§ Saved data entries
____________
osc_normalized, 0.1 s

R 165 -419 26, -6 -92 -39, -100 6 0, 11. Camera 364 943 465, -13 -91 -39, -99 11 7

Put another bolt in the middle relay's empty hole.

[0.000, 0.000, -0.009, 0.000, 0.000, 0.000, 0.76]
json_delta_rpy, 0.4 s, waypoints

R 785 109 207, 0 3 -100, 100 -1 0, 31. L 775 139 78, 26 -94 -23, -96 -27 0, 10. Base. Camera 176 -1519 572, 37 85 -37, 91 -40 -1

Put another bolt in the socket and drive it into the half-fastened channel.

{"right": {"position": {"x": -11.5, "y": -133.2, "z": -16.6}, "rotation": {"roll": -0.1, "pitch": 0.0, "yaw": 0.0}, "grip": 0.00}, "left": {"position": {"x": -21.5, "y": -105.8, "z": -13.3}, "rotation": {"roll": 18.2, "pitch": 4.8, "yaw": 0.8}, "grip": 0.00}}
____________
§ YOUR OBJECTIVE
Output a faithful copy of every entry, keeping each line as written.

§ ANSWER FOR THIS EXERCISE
osc_normalized, 0.1 s

R 165 -419 26, -6 -92 -39, -100 6 0, 11. Camera 364 943 465, -13 -91 -39, -99 11 7

Put another bolt in the middle relay's empty hole.

[0.000, 0.000, -0.009, 0.000, 0.000, 0.000, 0.76]
json_delta_rpy, 0.4 s, waypoints

R 785 109 207, 0 3 -100, 100 -1 0, 31. L 775 139 78, 26 -94 -23, -96 -27 0, 10. Base. Camera 176 -1519 572, 37 85 -37, 91 -40 -1

Put another bolt in the socket and drive it into the half-fastened channel.

{"right": {"position": {"x": -11.5, "y": -133.2, "z": -16.6}, "rotation": {"roll": -0.1, "pitch": 0.0, "yaw": 0.0}, "grip": 0.00}, "left": {"position": {"x": -21.5, "y": -105.8, "z": -13.3}, "rotation": {"roll": 18.2, "pitch": 4.8, "yaw": 0.8}, "grip": 0.00}}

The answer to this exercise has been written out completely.